Do, 14:02 Uhr
18.12.2025
Kreisjugendring
Beteiligung macht Kinder froh- und Erwachsene ebenso
Beteiligung macht Kinder froh- und Erwachsene ebenso… - der allseits bekannte Werbeslogan ist vielen Menschen höchstwahrscheinlich anders in Erinnerung geblieben. Dennoch enthält die Variante des Kreisjugendrings eine wichtige Botschaft...
Die Jugendverbandsarbeit im Kreisjugendring Nordhausen beschäftigt sich oftmals mit dem Thema Beteiligung und Partizipation von Kindern und Jugendlichen. Als Dachverband für viele Vereine in der Kinder- und Jugendarbeit hat der Kreisjugendring einen guten Überblick über die jeweiligen Angebote.
Einige Vereine klagen über Nachwuchsprobleme, was nicht zuletzt an mangelnder Beteiligung der jungen Generationen liegen soll. Damit eben diese Beteiligung gefördert und gestärkt wird, bemüht sich die Jugendverbandsarbeit um Angebote und Maßnahmen, die das Thema mehr in den Fokus rücken und zum gesellschaftlichen Mitmachen anregen sollen. Egal ob in den verschiedenen Jugendverbänden, Vereinen oder den jugendpolitischen Gremien im Landkreis, ohne Partizipation junger Menschen geht nichts!

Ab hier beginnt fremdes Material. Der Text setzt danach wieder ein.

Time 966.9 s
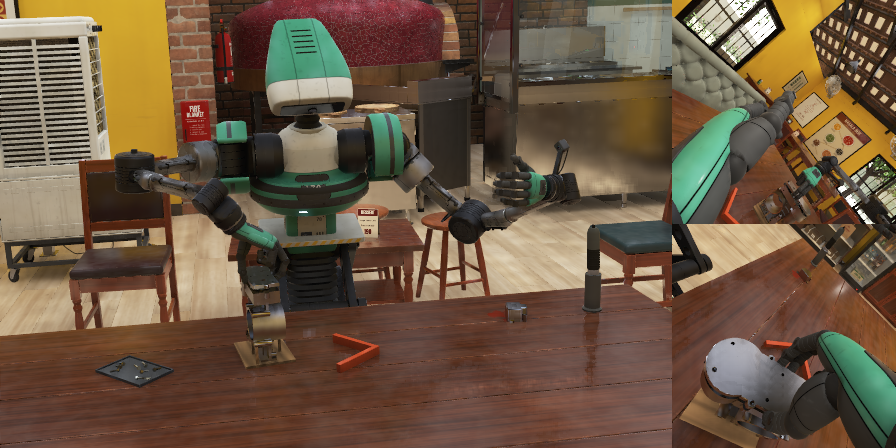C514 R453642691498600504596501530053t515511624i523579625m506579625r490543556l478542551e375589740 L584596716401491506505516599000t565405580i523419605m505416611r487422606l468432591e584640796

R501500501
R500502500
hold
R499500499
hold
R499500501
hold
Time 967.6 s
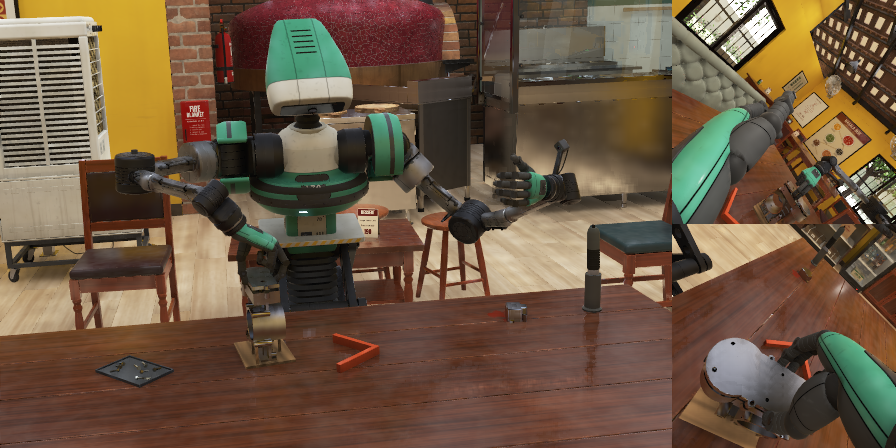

Beteiligung von Kindern und Jugendlichen trägt nicht nur dazu bei, dass vorhandene Angebote durchgeführt werden, sondern auch neue Angebote, Formate und Strukturen (weiter-)entwickelt werden können. Ideen von Jung und Alt sind dabei ein maßgeblicher Aspekt. Sie braucht es, damit Angebote von Verbänden, Vereinen und Organisationen für die Zielgruppe(n) attraktiv sind und bleiben. Bei der Ausrichtung von Formaten und Angeboten müssen Bedarfe der Zielgruppe(n) erkannt und eingebunden werden. Ebenso ist die Orientierung an der Lebenswelt der zu erreichenden Menschen notwendig, damit Angebote nicht fernab von der Lebensrealität sind.
Durch die Partizipation von Kindern und Jugendlichen kann das, was ihnen wichtig ist, einen Platz in der Arbeit von Verbänden, Vereinen und Gremien bekommen. Außerdem wird, durch aktive Teilnahme, Mitbestimmung und neue Ideen, die Akzeptanz gegenüber wichtigen Entscheidungen erhöht und eine emotionale Verbundenheit mit dem jeweiligen Thema geschaffen. Aus diesem Grund ist es wichtig und notwendig, Partizipationsbereitschaft und Beteiligungsangebote zu stärken und zu fördern. Einige jüngste Ereignisse in der Jugendverbandsarbeit des Kreisjugendrings wurden genutzt, um auf Beteiligungsmöglichkeiten aufmerksam zu machen.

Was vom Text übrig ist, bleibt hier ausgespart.